Ícone da política gaúcha, Simon completa 90 anos nesta sexta-feira, 31 de janeiro de 2020, sendo mais de 60 deles dedicados à vida pública. Nascido em Caxias do Sul, filho de imigrantes libaneses, ingressou no velho PTB e se elegeu vereador em 1958. 
A entrada no MDB ocorreu no início da ditadura, quando o Ato Institucional Número 2 instituiu o bipartidarismo. Foi deputado estadual e, em 1978, se elegeu senador, período em que passou a ganhar projeção nacional ao ter protagonismo na campanha da anistia e no movimento das Diretas Já, que começou em Porto Alegre, na Esquina Democrática.
Nesta época, Simon já era o líder máximo do MDB gaúcho, atuando como recrutador de lideranças que viriam a desempenhar funções relevantes: José Fogaça, Luiz Roberto Ponte e o próprio Ibsen, entre outros.
– Entrei no MDB, em 1986, por causa do Simon. Surgiu a Constituinte e o pessoal do Sinduscon (sindicato da indústria da construção civil) achou que eu poderia representar um pensamento liberal. O MDB, na época, tinha muito economista que chamavam de desenvolvimentista, keynesiano. Eu não tinha afinidade nenhuma com isso, mas acabei escolhendo o MDB pela conotação de decência que o Simon representava – conta Ponte.

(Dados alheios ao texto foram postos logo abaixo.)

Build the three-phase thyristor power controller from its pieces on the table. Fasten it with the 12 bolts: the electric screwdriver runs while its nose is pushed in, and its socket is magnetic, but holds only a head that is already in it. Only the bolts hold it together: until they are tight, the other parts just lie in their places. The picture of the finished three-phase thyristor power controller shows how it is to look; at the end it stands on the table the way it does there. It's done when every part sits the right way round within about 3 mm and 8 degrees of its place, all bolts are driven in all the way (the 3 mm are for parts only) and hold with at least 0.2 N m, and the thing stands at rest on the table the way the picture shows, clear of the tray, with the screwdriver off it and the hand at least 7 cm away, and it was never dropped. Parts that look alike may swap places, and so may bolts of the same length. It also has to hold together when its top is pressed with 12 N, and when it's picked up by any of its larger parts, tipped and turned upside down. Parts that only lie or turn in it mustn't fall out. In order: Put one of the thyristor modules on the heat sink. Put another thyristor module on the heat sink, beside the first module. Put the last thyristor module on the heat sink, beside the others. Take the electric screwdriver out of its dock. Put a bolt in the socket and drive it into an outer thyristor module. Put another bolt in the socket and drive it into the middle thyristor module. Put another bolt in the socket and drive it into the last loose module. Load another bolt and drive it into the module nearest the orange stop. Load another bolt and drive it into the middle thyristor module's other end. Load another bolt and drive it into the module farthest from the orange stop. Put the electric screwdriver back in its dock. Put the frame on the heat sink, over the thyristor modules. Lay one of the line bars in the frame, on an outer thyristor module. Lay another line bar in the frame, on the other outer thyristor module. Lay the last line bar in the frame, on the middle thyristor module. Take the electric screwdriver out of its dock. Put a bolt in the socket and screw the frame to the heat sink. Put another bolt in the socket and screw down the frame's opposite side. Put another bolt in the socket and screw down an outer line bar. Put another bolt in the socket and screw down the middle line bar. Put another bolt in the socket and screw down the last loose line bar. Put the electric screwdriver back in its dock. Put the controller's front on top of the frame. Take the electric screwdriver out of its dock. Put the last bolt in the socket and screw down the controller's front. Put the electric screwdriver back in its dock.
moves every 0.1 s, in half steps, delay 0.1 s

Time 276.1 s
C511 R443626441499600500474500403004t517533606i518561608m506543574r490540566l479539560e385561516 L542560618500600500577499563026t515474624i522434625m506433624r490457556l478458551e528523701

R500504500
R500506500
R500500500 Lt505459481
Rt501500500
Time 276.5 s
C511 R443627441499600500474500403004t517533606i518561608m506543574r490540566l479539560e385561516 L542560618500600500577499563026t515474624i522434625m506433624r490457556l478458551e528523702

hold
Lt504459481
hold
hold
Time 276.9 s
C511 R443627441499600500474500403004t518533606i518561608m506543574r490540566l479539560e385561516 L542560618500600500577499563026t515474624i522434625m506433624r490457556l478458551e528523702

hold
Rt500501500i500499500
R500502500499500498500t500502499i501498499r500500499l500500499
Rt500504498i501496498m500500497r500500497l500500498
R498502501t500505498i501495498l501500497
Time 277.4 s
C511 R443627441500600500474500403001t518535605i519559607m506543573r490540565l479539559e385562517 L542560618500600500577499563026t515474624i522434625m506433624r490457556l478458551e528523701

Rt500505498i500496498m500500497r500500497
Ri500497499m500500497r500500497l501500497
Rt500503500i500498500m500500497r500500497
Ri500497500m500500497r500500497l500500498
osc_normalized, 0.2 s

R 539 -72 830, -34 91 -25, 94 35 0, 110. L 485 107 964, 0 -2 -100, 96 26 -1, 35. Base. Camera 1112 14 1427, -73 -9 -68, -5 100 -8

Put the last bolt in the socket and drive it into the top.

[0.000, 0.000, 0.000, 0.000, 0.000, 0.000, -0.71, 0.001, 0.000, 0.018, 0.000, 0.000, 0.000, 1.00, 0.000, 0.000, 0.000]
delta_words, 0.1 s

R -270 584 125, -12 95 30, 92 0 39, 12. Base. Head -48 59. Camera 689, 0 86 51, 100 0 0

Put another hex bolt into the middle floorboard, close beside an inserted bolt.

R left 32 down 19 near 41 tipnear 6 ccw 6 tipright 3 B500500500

O discurso de despedida da política ocorreu no Senado, em 10 de dezembro de 2014. O velho Simon se aposentou dos cargos públicos, mas não botou o pijama. Aos 90 anos, segue queimando lenha, respirando política em tempo integral, insistindo na tese de que o Rio Grande do Sul precisa fazer um grande movimento de encontro de contas com o governo federal. O Estado tem a dívida com a União. E o governo federal não paga o ressarcimento da Lei Kandir. Que se façam os cálculos e zerem os passivos, prega ele.
– O que me deixa dolorido é que se formou um consenso que a dívida não tem solução. É uma grande tristeza que tenho. Muita gente diz que é bobagem, sugere que eu esqueça, mas eu me nego a esquecer. Essa compensação de contas é o primeiro passo para resolver a crise do RS. O que eu ainda puder fazer e debater sobre isso, vou fazer.